To reduce the simplex perturbation-limit parameter:
◆ In the Interactive Optimizer, use the command
set simplex limits perturbation i, substituting a smaller value for i.
◆ When using the Component Libraries, set the parameter IloCplex::PerLim or CPX_PARAM_PERLIM.
Inability to Stay Feasible
If a problem repeatedly becomes infeasible in Phase II (that is, after ILOG CPLEX has achieved a feasible solution), then numerical difficulties may be occurring. It may help to increase the Markowitz tolerance in such a case. By default, its value is 0.01, and suitable values range from 0.0001 to 0.99999.
To increase Markowitz tolerance:
◆ In the Interactive Optimizer, use the command
set simplex tolerances markowitz n, substituting a greater value for n.
◆ When using the Component Libraries set the parameter IloCplex::EpMrk or CPX_PARAM_EPMRK.

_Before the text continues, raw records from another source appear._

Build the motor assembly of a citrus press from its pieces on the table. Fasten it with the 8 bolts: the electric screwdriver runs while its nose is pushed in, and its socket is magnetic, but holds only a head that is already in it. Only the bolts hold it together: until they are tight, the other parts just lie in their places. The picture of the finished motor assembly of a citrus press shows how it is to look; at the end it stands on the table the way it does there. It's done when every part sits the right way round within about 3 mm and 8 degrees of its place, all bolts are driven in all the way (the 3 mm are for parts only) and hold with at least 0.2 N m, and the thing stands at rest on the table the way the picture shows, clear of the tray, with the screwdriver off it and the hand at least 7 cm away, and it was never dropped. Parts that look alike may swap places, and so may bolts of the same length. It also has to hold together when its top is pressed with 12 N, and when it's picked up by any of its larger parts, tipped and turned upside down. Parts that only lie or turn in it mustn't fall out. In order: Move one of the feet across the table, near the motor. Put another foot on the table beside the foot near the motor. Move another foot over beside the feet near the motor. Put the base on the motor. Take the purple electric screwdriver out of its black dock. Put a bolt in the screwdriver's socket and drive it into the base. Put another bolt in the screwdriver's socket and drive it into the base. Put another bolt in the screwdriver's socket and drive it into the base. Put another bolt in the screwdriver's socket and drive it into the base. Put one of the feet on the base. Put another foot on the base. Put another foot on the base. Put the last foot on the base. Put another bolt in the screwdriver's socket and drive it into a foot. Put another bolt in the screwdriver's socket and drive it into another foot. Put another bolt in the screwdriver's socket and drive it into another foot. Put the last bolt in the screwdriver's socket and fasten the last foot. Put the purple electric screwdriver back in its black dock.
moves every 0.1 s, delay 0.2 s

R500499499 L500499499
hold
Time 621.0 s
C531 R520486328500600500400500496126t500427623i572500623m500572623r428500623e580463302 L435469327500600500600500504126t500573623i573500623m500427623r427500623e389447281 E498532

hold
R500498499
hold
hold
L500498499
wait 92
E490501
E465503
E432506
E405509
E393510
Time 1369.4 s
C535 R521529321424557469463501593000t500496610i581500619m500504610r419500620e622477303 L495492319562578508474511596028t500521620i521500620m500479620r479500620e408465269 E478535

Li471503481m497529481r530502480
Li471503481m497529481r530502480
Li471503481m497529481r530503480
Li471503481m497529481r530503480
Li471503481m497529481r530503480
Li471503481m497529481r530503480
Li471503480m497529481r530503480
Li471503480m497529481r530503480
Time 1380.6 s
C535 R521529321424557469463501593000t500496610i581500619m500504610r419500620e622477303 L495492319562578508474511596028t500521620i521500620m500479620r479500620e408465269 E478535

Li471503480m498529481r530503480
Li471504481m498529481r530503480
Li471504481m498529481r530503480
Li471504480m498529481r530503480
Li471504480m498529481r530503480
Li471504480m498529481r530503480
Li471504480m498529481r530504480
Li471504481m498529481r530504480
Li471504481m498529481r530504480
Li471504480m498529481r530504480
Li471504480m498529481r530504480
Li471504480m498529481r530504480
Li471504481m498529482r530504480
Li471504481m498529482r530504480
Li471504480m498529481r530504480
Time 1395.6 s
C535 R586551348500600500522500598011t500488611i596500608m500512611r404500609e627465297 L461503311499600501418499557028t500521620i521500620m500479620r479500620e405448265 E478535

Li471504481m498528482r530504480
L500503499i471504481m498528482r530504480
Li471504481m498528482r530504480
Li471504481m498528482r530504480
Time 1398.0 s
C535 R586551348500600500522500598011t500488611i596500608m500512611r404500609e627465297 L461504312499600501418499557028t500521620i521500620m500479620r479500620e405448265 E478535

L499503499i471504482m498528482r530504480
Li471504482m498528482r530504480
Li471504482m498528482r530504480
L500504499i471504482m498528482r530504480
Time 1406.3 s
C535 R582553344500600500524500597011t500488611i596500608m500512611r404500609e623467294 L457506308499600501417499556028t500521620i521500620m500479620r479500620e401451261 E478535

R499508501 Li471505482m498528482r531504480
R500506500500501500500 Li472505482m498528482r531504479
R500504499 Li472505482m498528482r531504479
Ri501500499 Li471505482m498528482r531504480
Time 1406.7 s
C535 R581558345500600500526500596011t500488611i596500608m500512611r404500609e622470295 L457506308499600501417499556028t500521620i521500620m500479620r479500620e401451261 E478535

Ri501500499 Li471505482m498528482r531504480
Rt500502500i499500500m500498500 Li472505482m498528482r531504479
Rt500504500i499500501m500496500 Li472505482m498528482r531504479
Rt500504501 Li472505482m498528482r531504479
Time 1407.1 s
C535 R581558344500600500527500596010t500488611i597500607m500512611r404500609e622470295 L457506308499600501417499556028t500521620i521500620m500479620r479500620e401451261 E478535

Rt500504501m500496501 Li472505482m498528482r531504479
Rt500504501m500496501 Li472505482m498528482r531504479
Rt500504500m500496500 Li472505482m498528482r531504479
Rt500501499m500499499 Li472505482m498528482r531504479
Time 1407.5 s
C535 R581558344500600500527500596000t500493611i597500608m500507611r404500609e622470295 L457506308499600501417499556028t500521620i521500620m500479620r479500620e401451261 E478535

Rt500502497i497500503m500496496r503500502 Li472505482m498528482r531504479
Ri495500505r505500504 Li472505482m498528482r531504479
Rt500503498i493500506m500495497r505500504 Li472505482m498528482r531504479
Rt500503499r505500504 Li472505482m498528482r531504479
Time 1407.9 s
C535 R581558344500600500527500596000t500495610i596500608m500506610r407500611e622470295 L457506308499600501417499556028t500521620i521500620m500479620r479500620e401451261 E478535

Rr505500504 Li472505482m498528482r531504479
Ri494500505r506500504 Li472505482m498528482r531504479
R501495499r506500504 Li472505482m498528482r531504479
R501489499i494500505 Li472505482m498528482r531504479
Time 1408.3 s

Sometimes slow progress in Phase I (the period when ILOG CPLEX calculates the first feasible solution) is due to similar numerical difficulties, less obvious because feasibility is not gained and lost. In the progress reported in the log file, an increase in the printed sum of infeasibilities may be a symptom of this case. If so, it may be worth while to set a higher Markowitz tolerance, just as in the more obvious case of numerical difficulties in Phase II.